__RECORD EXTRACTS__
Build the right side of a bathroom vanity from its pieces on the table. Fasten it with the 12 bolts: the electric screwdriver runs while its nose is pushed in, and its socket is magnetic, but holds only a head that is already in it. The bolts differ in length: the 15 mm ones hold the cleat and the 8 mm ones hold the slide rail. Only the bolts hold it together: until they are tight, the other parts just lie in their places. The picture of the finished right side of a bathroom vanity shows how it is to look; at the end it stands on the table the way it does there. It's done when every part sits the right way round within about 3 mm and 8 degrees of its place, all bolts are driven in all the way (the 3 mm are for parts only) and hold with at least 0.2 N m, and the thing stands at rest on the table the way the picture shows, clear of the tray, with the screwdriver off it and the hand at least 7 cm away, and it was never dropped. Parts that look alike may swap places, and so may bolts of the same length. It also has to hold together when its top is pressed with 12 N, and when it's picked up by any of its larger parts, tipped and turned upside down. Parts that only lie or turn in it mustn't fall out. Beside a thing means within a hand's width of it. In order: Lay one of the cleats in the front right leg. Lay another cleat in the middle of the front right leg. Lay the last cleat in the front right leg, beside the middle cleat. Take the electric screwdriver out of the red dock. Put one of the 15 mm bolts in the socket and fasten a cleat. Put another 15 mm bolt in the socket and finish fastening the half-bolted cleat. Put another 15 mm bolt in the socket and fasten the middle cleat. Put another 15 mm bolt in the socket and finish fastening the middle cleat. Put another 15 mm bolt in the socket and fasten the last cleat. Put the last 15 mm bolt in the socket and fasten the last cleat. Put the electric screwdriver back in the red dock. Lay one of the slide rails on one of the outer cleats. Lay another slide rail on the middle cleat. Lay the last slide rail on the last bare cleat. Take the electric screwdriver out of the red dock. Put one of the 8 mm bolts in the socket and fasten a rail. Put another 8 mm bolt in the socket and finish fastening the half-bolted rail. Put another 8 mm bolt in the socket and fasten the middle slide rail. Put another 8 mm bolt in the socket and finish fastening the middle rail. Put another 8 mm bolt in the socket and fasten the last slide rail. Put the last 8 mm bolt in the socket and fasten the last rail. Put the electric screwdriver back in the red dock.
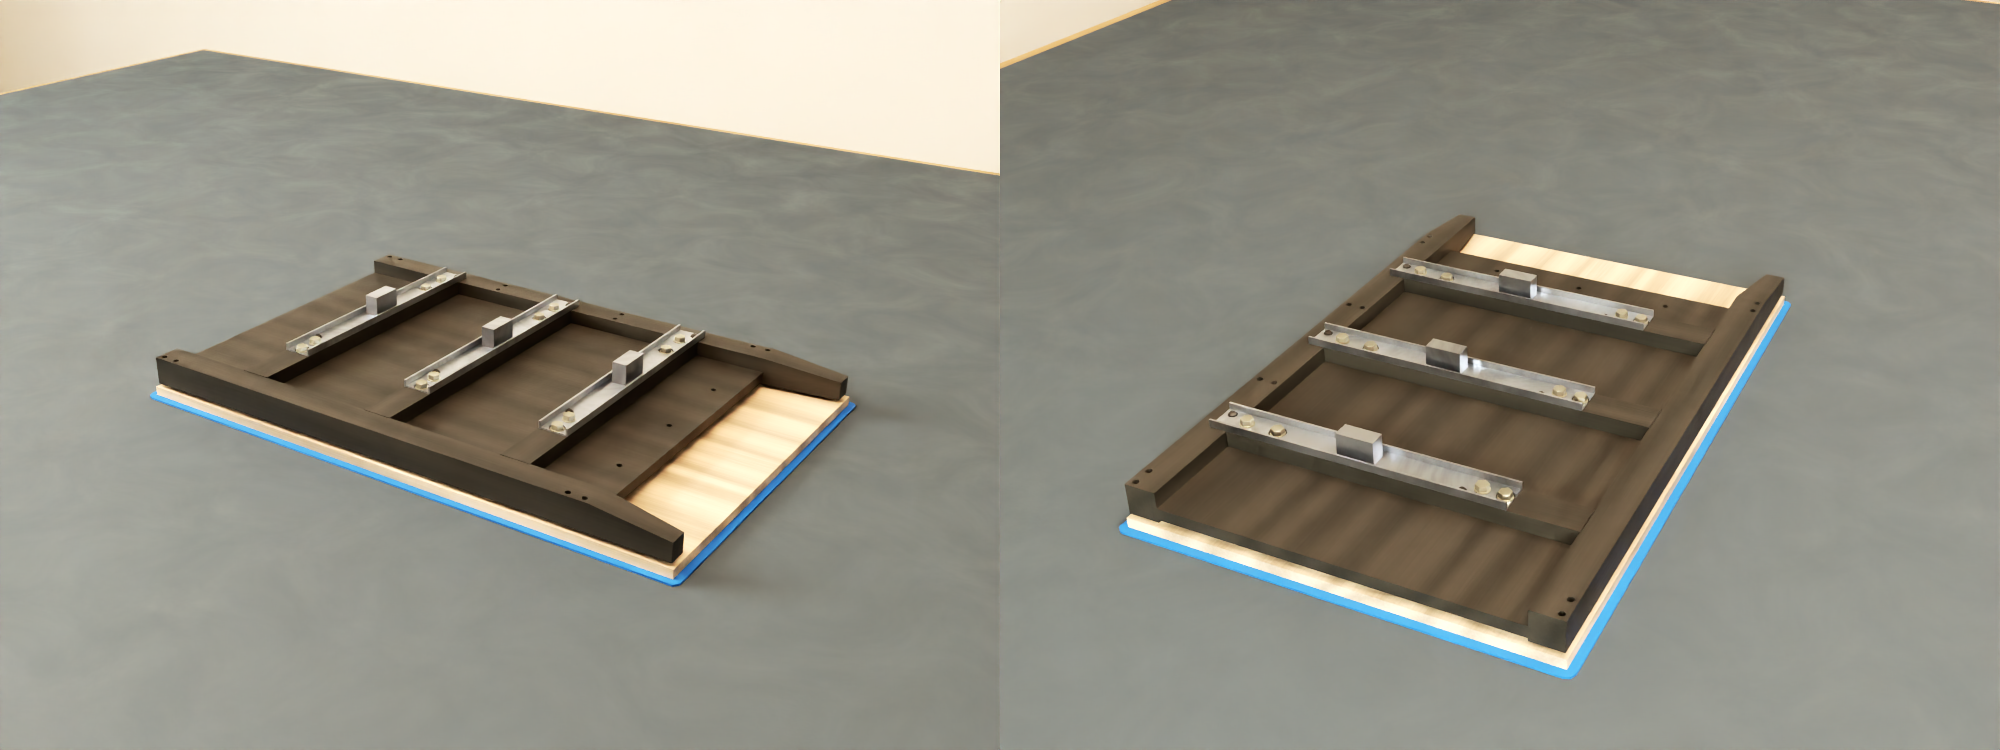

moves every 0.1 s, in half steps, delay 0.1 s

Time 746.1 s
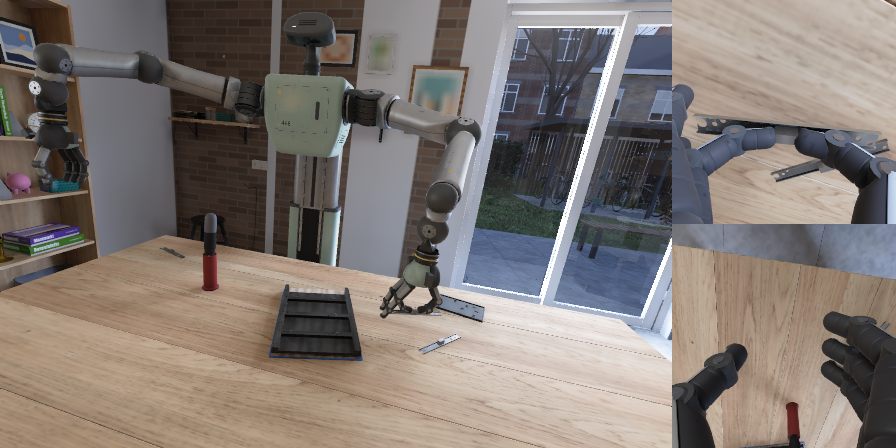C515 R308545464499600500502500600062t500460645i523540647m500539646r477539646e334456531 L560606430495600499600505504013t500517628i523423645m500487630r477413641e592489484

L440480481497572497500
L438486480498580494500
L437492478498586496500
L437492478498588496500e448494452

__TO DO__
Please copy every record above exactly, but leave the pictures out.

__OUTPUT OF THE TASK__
Build the right side of a bathroom vanity from its pieces on the table. Fasten it with the 12 bolts: the electric screwdriver runs while its nose is pushed in, and its socket is magnetic, but holds only a head that is already in it. The bolts differ in length: the 15 mm ones hold the cleat and the 8 mm ones hold the slide rail. Only the bolts hold it together: until they are tight, the other parts just lie in their places. The picture of the finished right side of a bathroom vanity shows how it is to look; at the end it stands on the table the way it does there. It's done when every part sits the right way round within about 3 mm and 8 degrees of its place, all bolts are driven in all the way (the 3 mm are for parts only) and hold with at least 0.2 N m, and the thing stands at rest on the table the way the picture shows, clear of the tray, with the screwdriver off it and the hand at least 7 cm away, and it was never dropped. Parts that look alike may swap places, and so may bolts of the same length. It also has to hold together when its top is pressed with 12 N, and when it's picked up by any of its larger parts, tipped and turned upside down. Parts that only lie or turn in it mustn't fall out. Beside a thing means within a hand's width of it. In order: Lay one of the cleats in the front right leg. Lay another cleat in the middle of the front right leg. Lay the last cleat in the front right leg, beside the middle cleat. Take the electric screwdriver out of the red dock. Put one of the 15 mm bolts in the socket and fasten a cleat. Put another 15 mm bolt in the socket and finish fastening the half-bolted cleat. Put another 15 mm bolt in the socket and fasten the middle cleat. Put another 15 mm bolt in the socket and finish fastening the middle cleat. Put another 15 mm bolt in the socket and fasten the last cleat. Put the last 15 mm bolt in the socket and fasten the last cleat. Put the electric screwdriver back in the red dock. Lay one of the slide rails on one of the outer cleats. Lay another slide rail on the middle cleat. Lay the last slide rail on the last bare cleat. Take the electric screwdriver out of the red dock. Put one of the 8 mm bolts in the socket and fasten a rail. Put another 8 mm bolt in the socket and finish fastening the half-bolted rail. Put another 8 mm bolt in the socket and fasten the middle slide rail. Put another 8 mm bolt in the socket and finish fastening the middle rail. Put another 8 mm bolt in the socket and fasten the last slide rail. Put the last 8 mm bolt in the socket and fasten the last rail. Put the electric screwdriver back in the red dock.

moves every 0.1 s, in half steps, delay 0.1 s

Time 746.1 s
C515 R308545464499600500502500600062t500460645i523540647m500539646r477539646e334456531 L560606430495600499600505504013t500517628i523423645m500487630r477413641e592489484

L440480481497572497500
L438486480498580494500
L437492478498586496500
L437492478498588496500e448494452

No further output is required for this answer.